Ultrafast machine learning on FPGAs via Kolmogorov-Arnold Networks (aarushgupta.io)

92 points by ag2718 2 hours ago

mikeayles 27 minutes ago

So for people wondering if it can be used to accelerate LLM inference, sadly not.

I've been trying to hit 100,000tokens/s with a 3.28m dumb model, and even this is an order of magnitude too large to benefit.

It appears to be focussed more on latency, than throughput. Happy to be corrected?

ag2718 23 minutes ago

You're correct that this work is not very applicable for LLMs and that the focus here is primarily on latency.

tomrod 20 minutes ago

Happy to hear that KANs continue to find solid footing.

RantyDave 2 hours ago

Right. But ... this would limit you to either extremely small models or extremely large FPGA's, yes? If there's a simple machine learning task that requires a sub microsecond latency I can see the point but otherwise??

ag2718 an hour ago

Yes, this work is focused on accelerating very small models, typically for real-time systems that require extremely low power or low latency.

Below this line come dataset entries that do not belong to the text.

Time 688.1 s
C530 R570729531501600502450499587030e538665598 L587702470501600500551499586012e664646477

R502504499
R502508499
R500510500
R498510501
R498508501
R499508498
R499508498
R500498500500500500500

One primary application of this work is in high-energy physics (https://home.cern/smarter-decisions-at-the-speed-of-collisio...). Ultrafast and real-time learning is also very applicable for problems in quantum computing, plasma control, etc. (https://arxiv.org/pdf/2602.02005).

poly2it an hour ago

I'm not in HFT, but I assume this is also an interesting applicable domain?

ag2718 an hour ago

Animats an hour ago

This guy will be hired by a high-frequency trading firm, and the next time we hear about him, he will have a net worth in 9 figures.

throwaw12 an hour ago

he is already at Jane Street

Animats an hour ago

Of course.

babelfish an hour ago

Archive link, as it looks like the original post was taken down: https://web.archive.org/web/20260609200156/https://aarushgup...

ag2718 an hour ago

Hmm the post is still up for me?

dang 43 minutes ago

For us too, but we'll put the archive link in the toptext since these things seem to vary a lot by region.

p.s. Thanks for posting this and welcome to HN!